Vicentina, 19 de Fevereiro de 2020
Quinta, 02 de Janeiro de 2020 - 13h08
Juiz determina fiança de R$ 100 mil para piloto de avião que destruiu apartamento do vizinho
Renata Portela

O piloto de avião preso no último dia 31 por danificar o apartamento do vizinho, no condomínio localizado em frente ao Shopping Campo Grande na Avenida Afonso Pena, poderá ter que desembolsar R$ 100 mil para responder ao processo em liberdade. A fiança foi arbitrada pelo juiz de direito em audiência de custódia nesta quinta-feira (2).

Na audiência, o preso negou ter sofrido qualquer tipo de agressão durante a prisão em flagrante, tanto por parte da Polícia Militar quanto da Polícia Civil. O MPMS (Ministério Público de Mato Grosso do Sul) se manifestou pela conversão da prisão em flagrante para prisão preventiva. Já o advogado de defesa pediu liberdade provisória mediante medidas cautelares.

Conforme o juiz Luiz Felipe Medeiros Vieira, o crime imputado ao acusado foi o crime de dano. Não foi concedida fiança pelo delegado que atendeu ao caso, já que os crimes registrados em boletim de ocorrência somavam pena de restrição de liberdade superior a 4 anos. Para o juiz, torna-se permitida concessão de fiança e medida cautelar diversa de prisão.

Por fim, o juiz decidiu pela conversão da prisão em flagrante em liberdade provisória, mediante pagamento de R$ 100 mil em fiança.

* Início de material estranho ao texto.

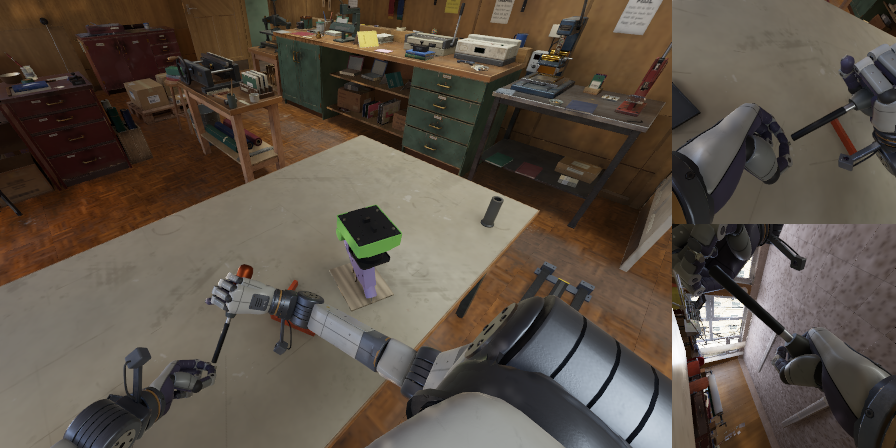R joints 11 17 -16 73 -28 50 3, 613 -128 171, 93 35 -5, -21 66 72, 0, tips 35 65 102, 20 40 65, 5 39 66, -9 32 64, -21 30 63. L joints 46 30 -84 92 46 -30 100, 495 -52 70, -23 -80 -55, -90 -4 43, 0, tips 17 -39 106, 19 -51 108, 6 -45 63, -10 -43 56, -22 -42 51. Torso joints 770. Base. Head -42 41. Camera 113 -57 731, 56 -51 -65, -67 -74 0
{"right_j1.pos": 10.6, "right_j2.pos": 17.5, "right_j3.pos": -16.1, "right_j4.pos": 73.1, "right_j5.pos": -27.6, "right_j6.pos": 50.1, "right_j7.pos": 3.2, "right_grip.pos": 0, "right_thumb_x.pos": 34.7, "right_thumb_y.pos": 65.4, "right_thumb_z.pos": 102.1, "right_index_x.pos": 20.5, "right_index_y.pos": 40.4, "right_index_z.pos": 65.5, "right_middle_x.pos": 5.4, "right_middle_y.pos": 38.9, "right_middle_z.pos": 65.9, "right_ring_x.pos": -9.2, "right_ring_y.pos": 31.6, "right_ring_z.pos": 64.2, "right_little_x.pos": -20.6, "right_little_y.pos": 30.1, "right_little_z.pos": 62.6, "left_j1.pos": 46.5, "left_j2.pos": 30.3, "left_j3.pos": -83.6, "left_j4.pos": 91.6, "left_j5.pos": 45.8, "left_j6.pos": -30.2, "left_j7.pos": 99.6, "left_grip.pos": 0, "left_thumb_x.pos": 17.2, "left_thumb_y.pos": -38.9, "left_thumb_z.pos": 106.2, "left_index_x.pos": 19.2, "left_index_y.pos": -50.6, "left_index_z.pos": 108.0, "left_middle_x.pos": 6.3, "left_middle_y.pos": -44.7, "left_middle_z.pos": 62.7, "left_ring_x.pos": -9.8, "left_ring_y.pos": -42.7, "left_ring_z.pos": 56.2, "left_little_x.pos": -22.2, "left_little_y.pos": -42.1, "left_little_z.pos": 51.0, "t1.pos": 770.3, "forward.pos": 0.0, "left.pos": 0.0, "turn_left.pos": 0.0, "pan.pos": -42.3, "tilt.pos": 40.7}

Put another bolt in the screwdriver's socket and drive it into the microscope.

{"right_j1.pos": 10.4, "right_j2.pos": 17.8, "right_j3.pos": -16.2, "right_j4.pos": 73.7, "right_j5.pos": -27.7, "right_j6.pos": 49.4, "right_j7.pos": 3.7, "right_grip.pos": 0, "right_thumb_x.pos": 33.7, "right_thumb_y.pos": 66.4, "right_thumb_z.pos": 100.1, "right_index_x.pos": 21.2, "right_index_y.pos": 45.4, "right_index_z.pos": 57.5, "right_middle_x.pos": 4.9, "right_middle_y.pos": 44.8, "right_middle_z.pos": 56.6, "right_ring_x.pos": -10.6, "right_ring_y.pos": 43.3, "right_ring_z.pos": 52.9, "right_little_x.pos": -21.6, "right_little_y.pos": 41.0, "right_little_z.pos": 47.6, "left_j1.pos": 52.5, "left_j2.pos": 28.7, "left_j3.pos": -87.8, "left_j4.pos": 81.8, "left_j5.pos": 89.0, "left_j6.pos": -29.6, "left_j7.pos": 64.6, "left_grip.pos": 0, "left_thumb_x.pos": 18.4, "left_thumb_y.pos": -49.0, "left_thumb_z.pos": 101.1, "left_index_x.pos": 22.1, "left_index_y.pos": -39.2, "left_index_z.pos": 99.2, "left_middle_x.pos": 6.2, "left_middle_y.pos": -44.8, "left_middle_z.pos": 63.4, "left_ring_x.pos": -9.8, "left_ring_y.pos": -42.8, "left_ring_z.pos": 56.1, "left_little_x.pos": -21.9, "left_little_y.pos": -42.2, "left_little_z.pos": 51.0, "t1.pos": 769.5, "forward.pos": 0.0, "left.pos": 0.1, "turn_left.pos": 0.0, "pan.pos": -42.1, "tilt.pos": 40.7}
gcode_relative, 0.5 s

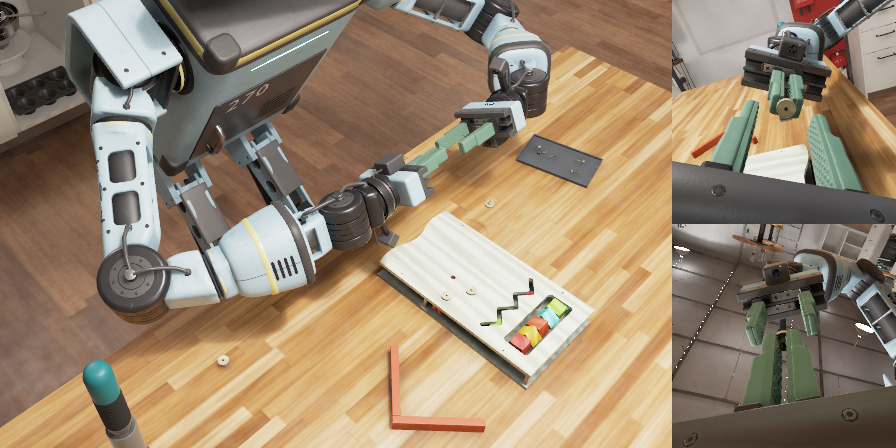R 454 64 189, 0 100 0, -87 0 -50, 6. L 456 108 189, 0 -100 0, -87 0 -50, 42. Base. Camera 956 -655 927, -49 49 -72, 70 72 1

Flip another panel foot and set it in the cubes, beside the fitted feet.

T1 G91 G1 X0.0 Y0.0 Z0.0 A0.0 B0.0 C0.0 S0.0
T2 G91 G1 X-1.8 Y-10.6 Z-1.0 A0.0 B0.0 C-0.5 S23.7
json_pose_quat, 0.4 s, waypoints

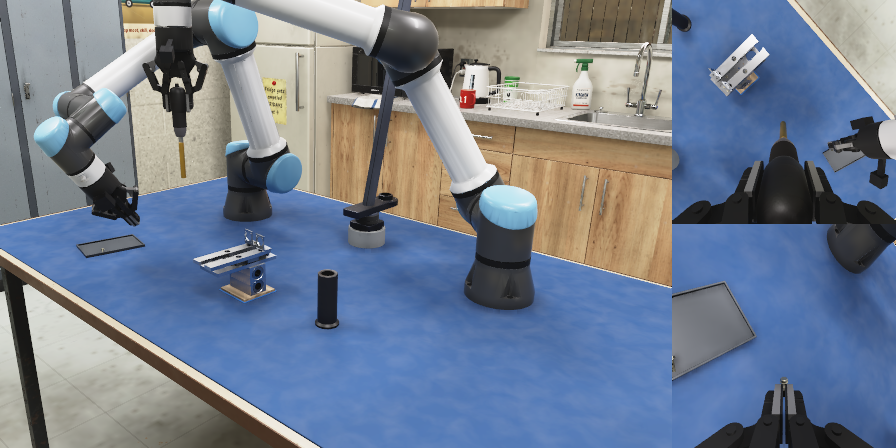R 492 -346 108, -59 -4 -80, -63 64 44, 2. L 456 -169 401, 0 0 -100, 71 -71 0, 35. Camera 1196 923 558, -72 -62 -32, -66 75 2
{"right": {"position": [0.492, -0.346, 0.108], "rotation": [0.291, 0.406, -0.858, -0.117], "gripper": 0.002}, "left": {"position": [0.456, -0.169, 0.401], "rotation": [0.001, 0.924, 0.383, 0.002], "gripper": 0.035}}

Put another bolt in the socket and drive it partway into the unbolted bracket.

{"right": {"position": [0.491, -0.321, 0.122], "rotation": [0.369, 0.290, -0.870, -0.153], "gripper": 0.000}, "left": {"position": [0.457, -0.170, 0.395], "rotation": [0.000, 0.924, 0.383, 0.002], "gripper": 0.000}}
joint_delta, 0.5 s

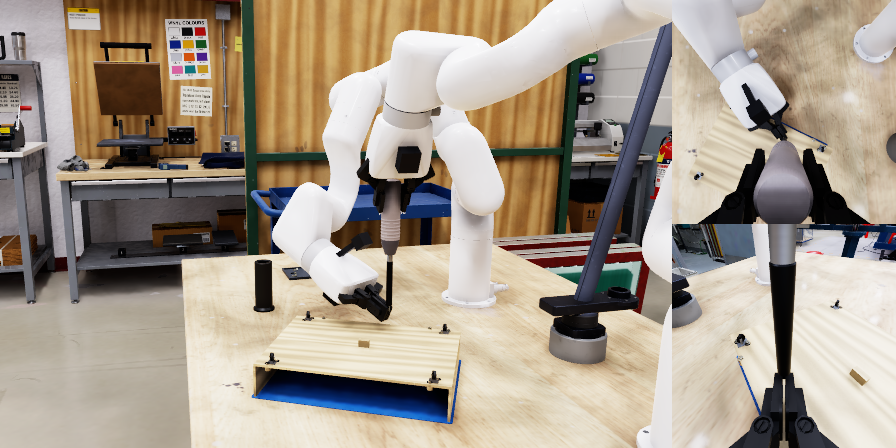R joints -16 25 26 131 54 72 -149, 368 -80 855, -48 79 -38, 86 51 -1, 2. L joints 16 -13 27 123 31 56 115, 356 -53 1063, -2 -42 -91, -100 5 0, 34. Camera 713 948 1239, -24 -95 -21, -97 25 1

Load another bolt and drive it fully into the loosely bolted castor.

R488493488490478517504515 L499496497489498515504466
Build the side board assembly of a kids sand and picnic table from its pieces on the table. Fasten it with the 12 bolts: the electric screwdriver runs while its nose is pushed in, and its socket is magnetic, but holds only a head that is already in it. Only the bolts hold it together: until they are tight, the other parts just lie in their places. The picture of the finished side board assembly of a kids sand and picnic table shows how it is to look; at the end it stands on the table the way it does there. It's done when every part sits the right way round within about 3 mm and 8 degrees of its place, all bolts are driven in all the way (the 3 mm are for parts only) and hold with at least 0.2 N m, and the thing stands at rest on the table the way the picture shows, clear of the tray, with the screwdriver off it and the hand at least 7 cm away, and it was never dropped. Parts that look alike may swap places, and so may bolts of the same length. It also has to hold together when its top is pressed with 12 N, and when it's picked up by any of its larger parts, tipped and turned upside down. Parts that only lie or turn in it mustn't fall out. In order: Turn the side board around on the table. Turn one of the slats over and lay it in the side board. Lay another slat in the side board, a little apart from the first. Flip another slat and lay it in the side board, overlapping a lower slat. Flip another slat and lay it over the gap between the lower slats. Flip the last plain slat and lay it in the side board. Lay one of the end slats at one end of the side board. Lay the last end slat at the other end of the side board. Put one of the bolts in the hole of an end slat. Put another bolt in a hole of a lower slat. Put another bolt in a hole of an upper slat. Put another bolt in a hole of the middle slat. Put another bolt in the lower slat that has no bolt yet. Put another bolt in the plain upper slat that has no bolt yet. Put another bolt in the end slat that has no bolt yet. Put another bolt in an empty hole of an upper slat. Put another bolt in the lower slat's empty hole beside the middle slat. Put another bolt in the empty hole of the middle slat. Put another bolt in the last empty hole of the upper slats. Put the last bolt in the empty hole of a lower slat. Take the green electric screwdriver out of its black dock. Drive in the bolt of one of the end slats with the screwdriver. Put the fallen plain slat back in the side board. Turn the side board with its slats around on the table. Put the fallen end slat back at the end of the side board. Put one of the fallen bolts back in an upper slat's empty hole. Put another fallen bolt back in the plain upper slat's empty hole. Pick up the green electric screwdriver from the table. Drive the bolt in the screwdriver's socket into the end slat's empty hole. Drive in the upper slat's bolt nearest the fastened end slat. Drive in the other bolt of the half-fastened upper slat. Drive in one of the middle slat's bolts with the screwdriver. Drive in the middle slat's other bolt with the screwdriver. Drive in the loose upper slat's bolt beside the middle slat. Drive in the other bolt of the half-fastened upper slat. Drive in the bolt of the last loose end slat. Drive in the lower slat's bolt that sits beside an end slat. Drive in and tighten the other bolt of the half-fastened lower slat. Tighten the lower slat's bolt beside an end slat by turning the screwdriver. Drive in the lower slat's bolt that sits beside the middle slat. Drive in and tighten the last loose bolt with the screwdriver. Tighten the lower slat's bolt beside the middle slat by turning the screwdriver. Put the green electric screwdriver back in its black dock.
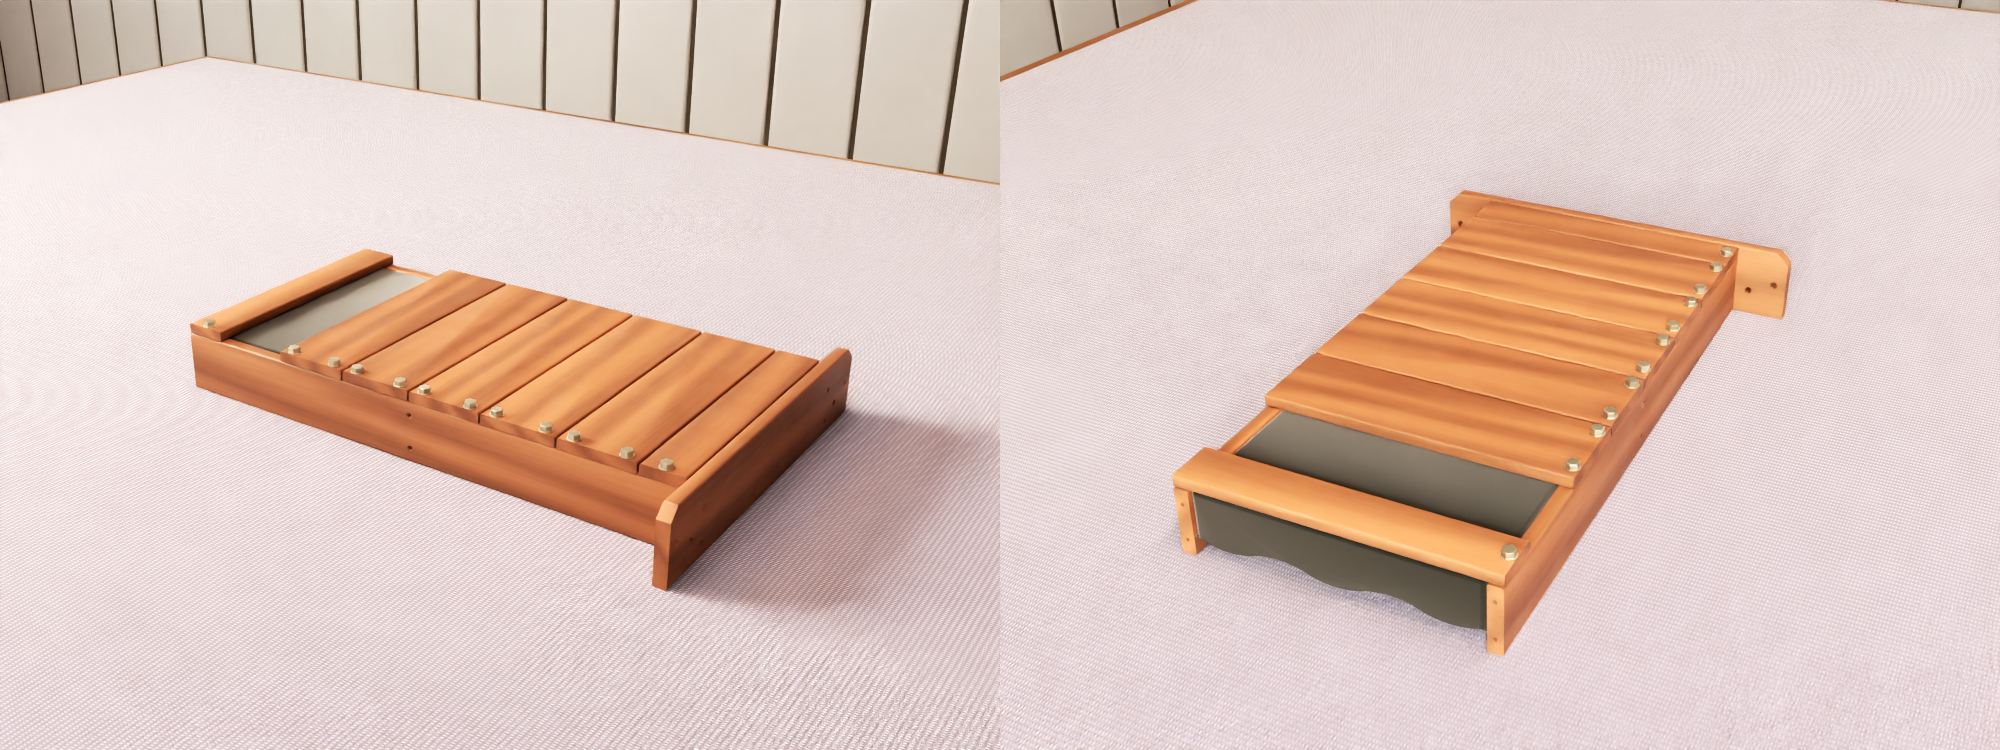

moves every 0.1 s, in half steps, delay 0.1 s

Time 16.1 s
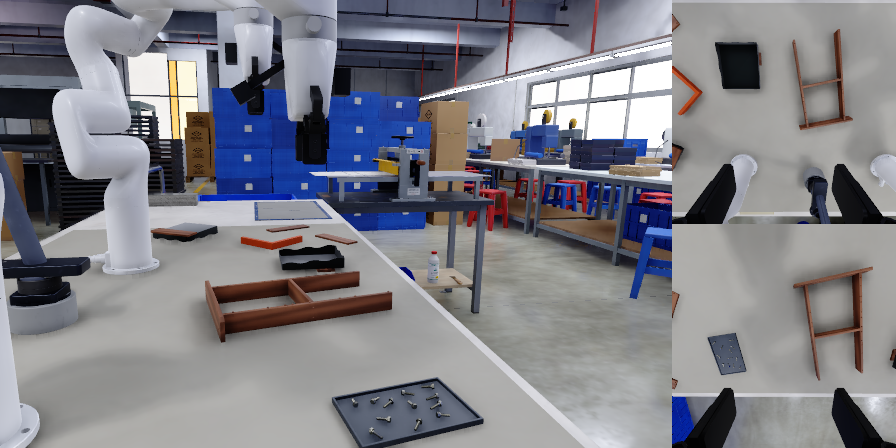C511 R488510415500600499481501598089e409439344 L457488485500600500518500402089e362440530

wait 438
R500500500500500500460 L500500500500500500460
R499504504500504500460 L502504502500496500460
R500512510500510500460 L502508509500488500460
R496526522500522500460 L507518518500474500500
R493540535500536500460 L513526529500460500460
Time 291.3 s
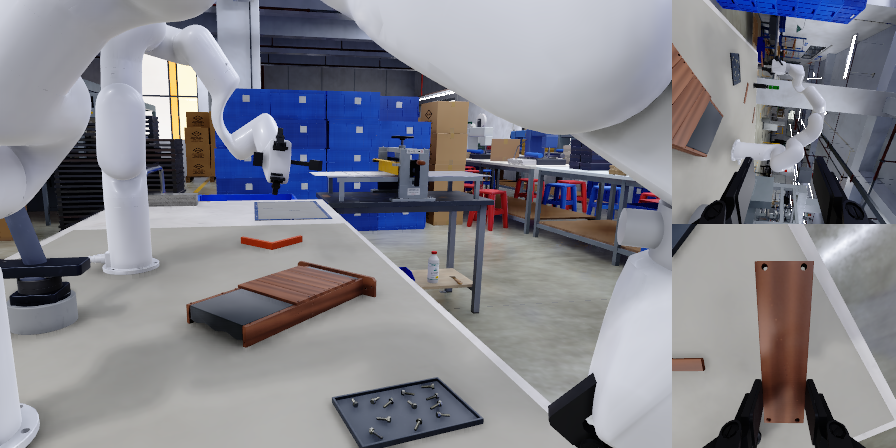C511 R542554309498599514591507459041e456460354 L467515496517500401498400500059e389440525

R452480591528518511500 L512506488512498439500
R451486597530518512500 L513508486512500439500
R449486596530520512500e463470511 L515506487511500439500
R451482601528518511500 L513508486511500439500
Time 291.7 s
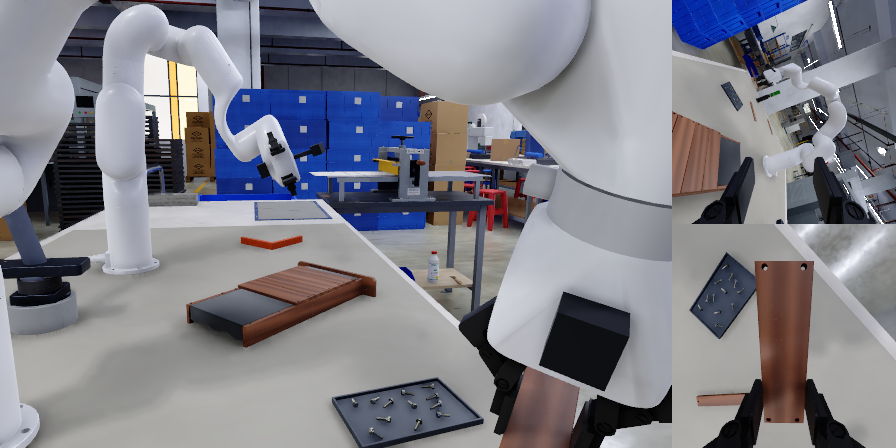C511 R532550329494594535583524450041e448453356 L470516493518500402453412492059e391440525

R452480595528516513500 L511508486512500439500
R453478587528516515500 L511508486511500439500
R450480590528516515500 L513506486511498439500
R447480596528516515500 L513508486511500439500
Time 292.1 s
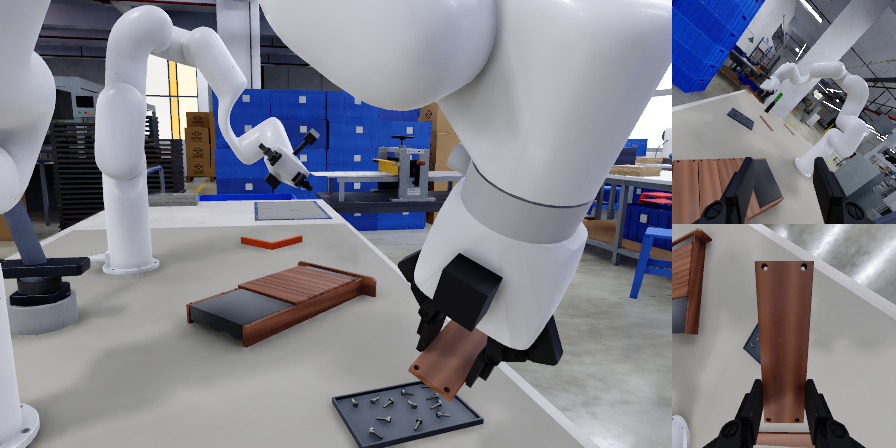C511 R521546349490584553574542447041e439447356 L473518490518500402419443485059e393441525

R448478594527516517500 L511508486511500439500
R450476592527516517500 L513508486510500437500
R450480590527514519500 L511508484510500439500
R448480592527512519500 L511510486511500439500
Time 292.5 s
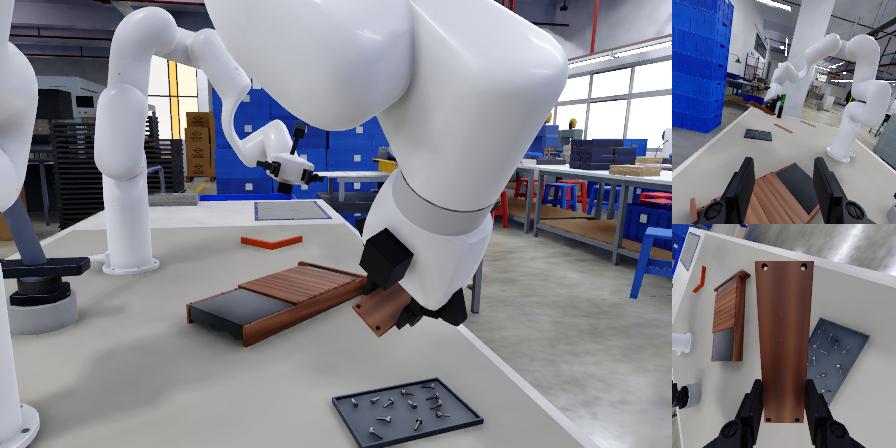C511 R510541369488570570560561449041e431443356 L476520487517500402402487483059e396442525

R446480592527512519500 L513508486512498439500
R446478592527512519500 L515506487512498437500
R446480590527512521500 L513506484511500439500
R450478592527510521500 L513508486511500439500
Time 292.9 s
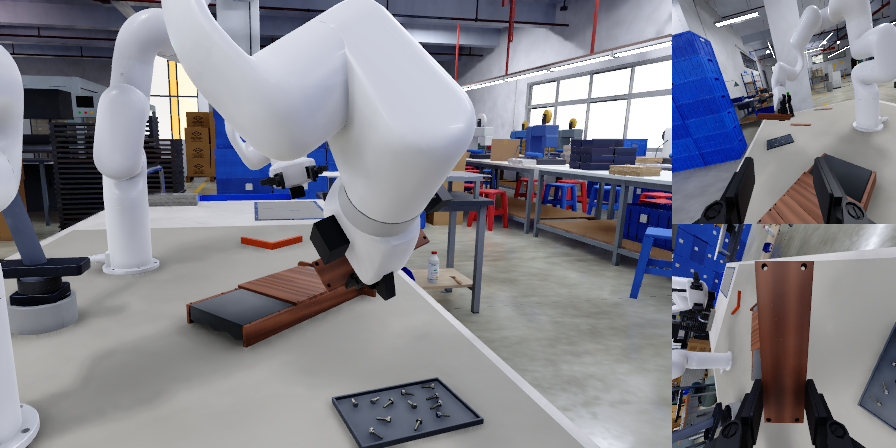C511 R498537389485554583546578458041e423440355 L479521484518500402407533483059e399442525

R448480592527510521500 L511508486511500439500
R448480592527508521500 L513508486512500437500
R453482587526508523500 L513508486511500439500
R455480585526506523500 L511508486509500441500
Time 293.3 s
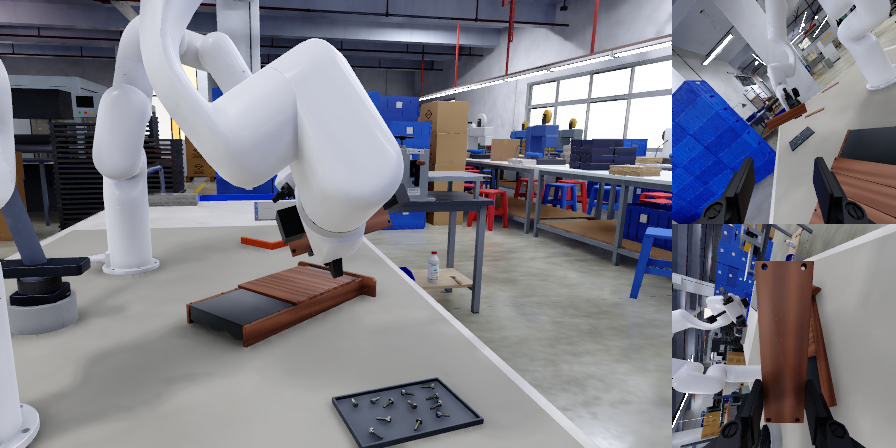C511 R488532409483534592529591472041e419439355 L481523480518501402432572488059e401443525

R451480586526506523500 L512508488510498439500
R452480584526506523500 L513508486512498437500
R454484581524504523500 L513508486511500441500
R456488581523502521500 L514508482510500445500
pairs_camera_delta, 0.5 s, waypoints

O acusado pode voltar a ser preso caso não compareça, sem motivo justo, para ato do processo, ou se praticar ato de obstrução ao andamento do processo, se descumprir qualquer medida cautelar imposta, resistir à ordem judicial ou mesmo se praticar nova infração penal dolosa.

Assim que foi feito o pagamento, ele será colocado em liberdade provisória. O advogado de defesa, Jaques de Andrade, alegou ao Jornal Midiamax que eles tentarão recorrer quanto ao valor arbitrado em fiança para o acusado. Eles têm um prazo de 48 horas para recorrerem da decisão.

Versão do acusado

Também conforme o advogado de defesa, ele deve pedir salvo conduto para que o cliente possa representar a defesa dele. Segundo Jaques, o acusado foi injustamente agredido pelo vizinho do prédio e movido por emoção mediante injusta agressão física, inclusive contra o filho dele de 10 anos.

A esposa do piloto de avião, que chegou a ser denunciada por ter participado dos danos no apartamento e também de agressão contra o vizinho, registrou boletim de ocorrência contra o morador. Ela relatou que viu do apartamento o marido ser agredido pelo vizinho no térreo e que desceu separar a briga. O filho dela estaria envolvido na confusão e estaria chorando por ter sido empurrado pelo morador e jogado contra um vaso de plantas.

A mulher ainda alegou que foi ameaçada pelo vizinho e que o esposo acabou se alterando por conta das agressões. Um vizinho foi arrolado como testemunha ocular do caso. O piloto, preso em flagrante, chegou a alegar para a polícia que comprou bombinhas para soltar na avenida com o filho, quando o vizinho teria chegado provocando a confusão.

Apartamento e veículos danificados

O advogado de 56 anos relatou que foi ameaçado e queimado quando desceu para a falar com o vizinho no térreo do prédio. Ele confirmou para a polícia que deu um soco no homem após ter início a confusão e correu para o apartamento, quando o vizinho foi até lá com a esposa e danificou o imóvel.

Além da porta da frente quebrada e derrubada, o piloto sujou o apartamento com extintores de incêndio e quebrou vários objetos da casa. Até o cachorrinho do morador ficou ferido durante a confusão. Em seguida o homem foi até a garagem e riscou a Mercedes-Benz da vítima, de fora a fora, tanto nas laterais quanto em cima. Ele também quebrou o retrovisor do carro e jogou a motocicleta da vítima, uma Harley-Davidson, no chão.

Para o morador, ele teve um prejuízo de aproximadamente R$ 70 mil. Polícia Militar esteve no local e fez a prisão do morador, que conforme testemunhas estaria bastante alterado. Em depoimento ele negou ter feito uso de álcool. O delegado plantonista o enquadrou nos crimes de ameaça, dano qualificado se cometido com violência à pessoa ou grave ameaça e violação a domicilio, qualificado se cometido durante a noite ou com emprego de violência ou por duas ou mais pessoas.